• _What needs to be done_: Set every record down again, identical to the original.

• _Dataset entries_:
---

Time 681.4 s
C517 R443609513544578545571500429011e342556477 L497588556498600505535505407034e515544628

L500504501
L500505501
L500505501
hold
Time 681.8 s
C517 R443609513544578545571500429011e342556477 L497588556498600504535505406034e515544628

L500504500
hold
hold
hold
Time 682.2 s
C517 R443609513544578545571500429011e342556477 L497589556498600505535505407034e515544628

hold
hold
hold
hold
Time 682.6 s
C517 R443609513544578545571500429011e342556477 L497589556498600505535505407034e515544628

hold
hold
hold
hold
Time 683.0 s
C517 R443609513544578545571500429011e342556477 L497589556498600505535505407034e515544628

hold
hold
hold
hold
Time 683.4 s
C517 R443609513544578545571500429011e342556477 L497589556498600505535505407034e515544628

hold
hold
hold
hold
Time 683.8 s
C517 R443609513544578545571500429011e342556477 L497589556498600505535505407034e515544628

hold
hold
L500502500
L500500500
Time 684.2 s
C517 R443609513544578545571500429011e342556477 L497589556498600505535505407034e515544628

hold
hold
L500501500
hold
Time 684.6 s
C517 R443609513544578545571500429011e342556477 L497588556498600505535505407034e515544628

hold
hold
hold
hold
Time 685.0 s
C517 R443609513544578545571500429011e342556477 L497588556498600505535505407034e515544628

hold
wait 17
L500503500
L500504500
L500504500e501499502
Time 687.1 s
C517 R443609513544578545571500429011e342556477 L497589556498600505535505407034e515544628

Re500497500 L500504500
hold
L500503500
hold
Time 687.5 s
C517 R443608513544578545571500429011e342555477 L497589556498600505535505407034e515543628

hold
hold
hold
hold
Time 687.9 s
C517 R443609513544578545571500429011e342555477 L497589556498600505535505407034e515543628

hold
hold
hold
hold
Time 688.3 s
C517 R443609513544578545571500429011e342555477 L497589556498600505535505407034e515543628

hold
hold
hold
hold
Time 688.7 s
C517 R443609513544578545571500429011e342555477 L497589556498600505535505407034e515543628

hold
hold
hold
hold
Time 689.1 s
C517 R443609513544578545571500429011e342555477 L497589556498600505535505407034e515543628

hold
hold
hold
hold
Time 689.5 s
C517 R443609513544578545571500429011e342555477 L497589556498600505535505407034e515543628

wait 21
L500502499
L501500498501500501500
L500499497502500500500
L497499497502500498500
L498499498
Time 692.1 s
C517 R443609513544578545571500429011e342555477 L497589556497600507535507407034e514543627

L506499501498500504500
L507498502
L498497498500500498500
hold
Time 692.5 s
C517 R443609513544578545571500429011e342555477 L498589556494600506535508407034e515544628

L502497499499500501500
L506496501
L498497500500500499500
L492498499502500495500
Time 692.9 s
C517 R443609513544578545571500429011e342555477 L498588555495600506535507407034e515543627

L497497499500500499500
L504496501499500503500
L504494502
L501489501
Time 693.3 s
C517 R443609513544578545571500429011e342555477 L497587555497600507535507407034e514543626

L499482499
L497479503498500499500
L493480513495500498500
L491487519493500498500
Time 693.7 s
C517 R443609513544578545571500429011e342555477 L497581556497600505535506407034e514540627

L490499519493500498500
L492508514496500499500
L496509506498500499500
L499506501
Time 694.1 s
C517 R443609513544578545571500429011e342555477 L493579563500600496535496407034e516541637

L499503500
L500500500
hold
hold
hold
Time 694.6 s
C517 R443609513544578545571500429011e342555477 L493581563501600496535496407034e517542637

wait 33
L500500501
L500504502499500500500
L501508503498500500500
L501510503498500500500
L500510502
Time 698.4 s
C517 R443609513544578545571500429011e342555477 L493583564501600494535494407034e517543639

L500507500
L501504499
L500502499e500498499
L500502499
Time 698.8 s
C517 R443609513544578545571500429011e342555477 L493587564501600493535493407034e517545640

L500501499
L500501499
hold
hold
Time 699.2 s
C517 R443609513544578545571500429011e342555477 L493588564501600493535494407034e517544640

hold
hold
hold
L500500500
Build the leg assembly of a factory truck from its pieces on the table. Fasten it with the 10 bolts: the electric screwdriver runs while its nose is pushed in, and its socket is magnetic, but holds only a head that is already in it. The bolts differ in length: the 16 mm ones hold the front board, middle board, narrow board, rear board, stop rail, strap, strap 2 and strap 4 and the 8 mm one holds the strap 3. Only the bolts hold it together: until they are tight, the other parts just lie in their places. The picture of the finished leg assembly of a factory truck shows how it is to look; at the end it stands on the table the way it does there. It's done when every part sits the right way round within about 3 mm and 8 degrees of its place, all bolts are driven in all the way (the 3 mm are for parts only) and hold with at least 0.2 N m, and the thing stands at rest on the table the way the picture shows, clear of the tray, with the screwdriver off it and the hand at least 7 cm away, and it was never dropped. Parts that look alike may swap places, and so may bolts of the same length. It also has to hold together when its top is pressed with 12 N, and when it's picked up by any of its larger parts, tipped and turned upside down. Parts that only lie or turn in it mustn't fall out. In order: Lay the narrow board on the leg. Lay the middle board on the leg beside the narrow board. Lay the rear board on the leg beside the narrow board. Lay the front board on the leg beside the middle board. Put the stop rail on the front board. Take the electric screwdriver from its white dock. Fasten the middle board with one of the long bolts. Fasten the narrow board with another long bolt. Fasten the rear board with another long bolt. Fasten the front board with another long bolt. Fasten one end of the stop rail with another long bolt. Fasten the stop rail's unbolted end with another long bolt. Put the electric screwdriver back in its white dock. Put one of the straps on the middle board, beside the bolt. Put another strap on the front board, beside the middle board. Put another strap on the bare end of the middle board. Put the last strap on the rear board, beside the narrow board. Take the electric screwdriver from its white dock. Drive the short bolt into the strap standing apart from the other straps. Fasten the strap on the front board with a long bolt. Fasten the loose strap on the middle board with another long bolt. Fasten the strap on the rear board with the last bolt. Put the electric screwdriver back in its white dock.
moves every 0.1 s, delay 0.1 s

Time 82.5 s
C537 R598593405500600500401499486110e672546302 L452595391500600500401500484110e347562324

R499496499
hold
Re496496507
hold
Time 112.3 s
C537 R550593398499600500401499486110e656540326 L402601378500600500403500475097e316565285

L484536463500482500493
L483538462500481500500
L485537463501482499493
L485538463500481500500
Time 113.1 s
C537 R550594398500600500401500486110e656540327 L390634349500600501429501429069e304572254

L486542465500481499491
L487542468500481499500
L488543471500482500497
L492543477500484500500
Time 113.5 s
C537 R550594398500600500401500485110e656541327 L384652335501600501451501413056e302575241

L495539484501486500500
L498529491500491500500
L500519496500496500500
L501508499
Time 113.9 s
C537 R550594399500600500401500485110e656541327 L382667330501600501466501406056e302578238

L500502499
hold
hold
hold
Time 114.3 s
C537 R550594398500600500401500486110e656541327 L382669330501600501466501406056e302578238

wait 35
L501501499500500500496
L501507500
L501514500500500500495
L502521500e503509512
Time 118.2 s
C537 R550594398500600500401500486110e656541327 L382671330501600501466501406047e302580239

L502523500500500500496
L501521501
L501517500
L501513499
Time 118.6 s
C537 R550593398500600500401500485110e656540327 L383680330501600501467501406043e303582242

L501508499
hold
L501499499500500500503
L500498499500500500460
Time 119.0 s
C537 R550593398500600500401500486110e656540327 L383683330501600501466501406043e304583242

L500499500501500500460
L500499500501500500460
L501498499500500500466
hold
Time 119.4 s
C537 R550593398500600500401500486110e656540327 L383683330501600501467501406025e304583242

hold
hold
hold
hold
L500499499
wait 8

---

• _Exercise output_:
Time 681.4 s
C517 R443609513544578545571500429011e342556477 L497588556498600505535505407034e515544628

L500504501
L500505501
L500505501
hold
Time 681.8 s
C517 R443609513544578545571500429011e342556477 L497588556498600504535505406034e515544628

L500504500
hold
hold
hold
Time 682.2 s
C517 R443609513544578545571500429011e342556477 L497589556498600505535505407034e515544628

hold
hold
hold
hold
Time 682.6 s
C517 R443609513544578545571500429011e342556477 L497589556498600505535505407034e515544628

hold
hold
hold
hold
Time 683.0 s
C517 R443609513544578545571500429011e342556477 L497589556498600505535505407034e515544628

hold
hold
hold
hold
Time 683.4 s
C517 R443609513544578545571500429011e342556477 L497589556498600505535505407034e515544628

hold
hold
hold
hold
Time 683.8 s
C517 R443609513544578545571500429011e342556477 L497589556498600505535505407034e515544628

hold
hold
L500502500
L500500500
Time 684.2 s
C517 R443609513544578545571500429011e342556477 L497589556498600505535505407034e515544628

hold
hold
L500501500
hold
Time 684.6 s
C517 R443609513544578545571500429011e342556477 L497588556498600505535505407034e515544628

hold
hold
hold
hold
Time 685.0 s
C517 R443609513544578545571500429011e342556477 L497588556498600505535505407034e515544628

hold
wait 17
L500503500
L500504500
L500504500e501499502
Time 687.1 s
C517 R443609513544578545571500429011e342556477 L497589556498600505535505407034e515544628

Re500497500 L500504500
hold
L500503500
hold
Time 687.5 s
C517 R443608513544578545571500429011e342555477 L497589556498600505535505407034e515543628

hold
hold
hold
hold
Time 687.9 s
C517 R443609513544578545571500429011e342555477 L497589556498600505535505407034e515543628

hold
hold
hold
hold
Time 688.3 s
C517 R443609513544578545571500429011e342555477 L497589556498600505535505407034e515543628

hold
hold
hold
hold
Time 688.7 s
C517 R443609513544578545571500429011e342555477 L497589556498600505535505407034e515543628

hold
hold
hold
hold
Time 689.1 s
C517 R443609513544578545571500429011e342555477 L497589556498600505535505407034e515543628

hold
hold
hold
hold
Time 689.5 s
C517 R443609513544578545571500429011e342555477 L497589556498600505535505407034e515543628

wait 21
L500502499
L501500498501500501500
L500499497502500500500
L497499497502500498500
L498499498
Time 692.1 s
C517 R443609513544578545571500429011e342555477 L497589556497600507535507407034e514543627

L506499501498500504500
L507498502
L498497498500500498500
hold
Time 692.5 s
C517 R443609513544578545571500429011e342555477 L498589556494600506535508407034e515544628

L502497499499500501500
L506496501
L498497500500500499500
L492498499502500495500
Time 692.9 s
C517 R443609513544578545571500429011e342555477 L498588555495600506535507407034e515543627

L497497499500500499500
L504496501499500503500
L504494502
L501489501
Time 693.3 s
C517 R443609513544578545571500429011e342555477 L497587555497600507535507407034e514543626

L499482499
L497479503498500499500
L493480513495500498500
L491487519493500498500
Time 693.7 s
C517 R443609513544578545571500429011e342555477 L497581556497600505535506407034e514540627

L490499519493500498500
L492508514496500499500
L496509506498500499500
L499506501
Time 694.1 s
C517 R443609513544578545571500429011e342555477 L493579563500600496535496407034e516541637

L499503500
L500500500
hold
hold
hold
Time 694.6 s
C517 R443609513544578545571500429011e342555477 L493581563501600496535496407034e517542637

wait 33
L500500501
L500504502499500500500
L501508503498500500500
L501510503498500500500
L500510502
Time 698.4 s
C517 R443609513544578545571500429011e342555477 L493583564501600494535494407034e517543639

L500507500
L501504499
L500502499e500498499
L500502499
Time 698.8 s
C517 R443609513544578545571500429011e342555477 L493587564501600493535493407034e517545640

L500501499
L500501499
hold
hold
Time 699.2 s
C517 R443609513544578545571500429011e342555477 L493588564501600493535494407034e517544640

hold
hold
hold
L500500500
Build the leg assembly of a factory truck from its pieces on the table. Fasten it with the 10 bolts: the electric screwdriver runs while its nose is pushed in, and its socket is magnetic, but holds only a head that is already in it. The bolts differ in length: the 16 mm ones hold the front board, middle board, narrow board, rear board, stop rail, strap, strap 2 and strap 4 and the 8 mm one holds the strap 3. Only the bolts hold it together: until they are tight, the other parts just lie in their places. The picture of the finished leg assembly of a factory truck shows how it is to look; at the end it stands on the table the way it does there. It's done when every part sits the right way round within about 3 mm and 8 degrees of its place, all bolts are driven in all the way (the 3 mm are for parts only) and hold with at least 0.2 N m, and the thing stands at rest on the table the way the picture shows, clear of the tray, with the screwdriver off it and the hand at least 7 cm away, and it was never dropped. Parts that look alike may swap places, and so may bolts of the same length. It also has to hold together when its top is pressed with 12 N, and when it's picked up by any of its larger parts, tipped and turned upside down. Parts that only lie or turn in it mustn't fall out. In order: Lay the narrow board on the leg. Lay the middle board on the leg beside the narrow board. Lay the rear board on the leg beside the narrow board. Lay the front board on the leg beside the middle board. Put the stop rail on the front board. Take the electric screwdriver from its white dock. Fasten the middle board with one of the long bolts. Fasten the narrow board with another long bolt. Fasten the rear board with another long bolt. Fasten the front board with another long bolt. Fasten one end of the stop rail with another long bolt. Fasten the stop rail's unbolted end with another long bolt. Put the electric screwdriver back in its white dock. Put one of the straps on the middle board, beside the bolt. Put another strap on the front board, beside the middle board. Put another strap on the bare end of the middle board. Put the last strap on the rear board, beside the narrow board. Take the electric screwdriver from its white dock. Drive the short bolt into the strap standing apart from the other straps. Fasten the strap on the front board with a long bolt. Fasten the loose strap on the middle board with another long bolt. Fasten the strap on the rear board with the last bolt. Put the electric screwdriver back in its white dock.
moves every 0.1 s, delay 0.1 s

Time 82.5 s
C537 R598593405500600500401499486110e672546302 L452595391500600500401500484110e347562324

R499496499
hold
Re496496507
hold
Time 112.3 s
C537 R550593398499600500401499486110e656540326 L402601378500600500403500475097e316565285

L484536463500482500493
L483538462500481500500
L485537463501482499493
L485538463500481500500
Time 113.1 s
C537 R550594398500600500401500486110e656540327 L390634349500600501429501429069e304572254

L486542465500481499491
L487542468500481499500
L488543471500482500497
L492543477500484500500
Time 113.5 s
C537 R550594398500600500401500485110e656541327 L384652335501600501451501413056e302575241

L495539484501486500500
L498529491500491500500
L500519496500496500500
L501508499
Time 113.9 s
C537 R550594399500600500401500485110e656541327 L382667330501600501466501406056e302578238

L500502499
hold
hold
hold
Time 114.3 s
C537 R550594398500600500401500486110e656541327 L382669330501600501466501406056e302578238

wait 35
L501501499500500500496
L501507500
L501514500500500500495
L502521500e503509512
Time 118.2 s
C537 R550594398500600500401500486110e656541327 L382671330501600501466501406047e302580239

L502523500500500500496
L501521501
L501517500
L501513499
Time 118.6 s
C537 R550593398500600500401500485110e656540327 L383680330501600501467501406043e303582242

L501508499
hold
L501499499500500500503
L500498499500500500460
Time 119.0 s
C537 R550593398500600500401500486110e656540327 L383683330501600501466501406043e304583242

L500499500501500500460
L500499500501500500460
L501498499500500500466
hold
Time 119.4 s
C537 R550593398500600500401500486110e656540327 L383683330501600501467501406025e304583242

hold
hold
hold
hold
L500499499
wait 8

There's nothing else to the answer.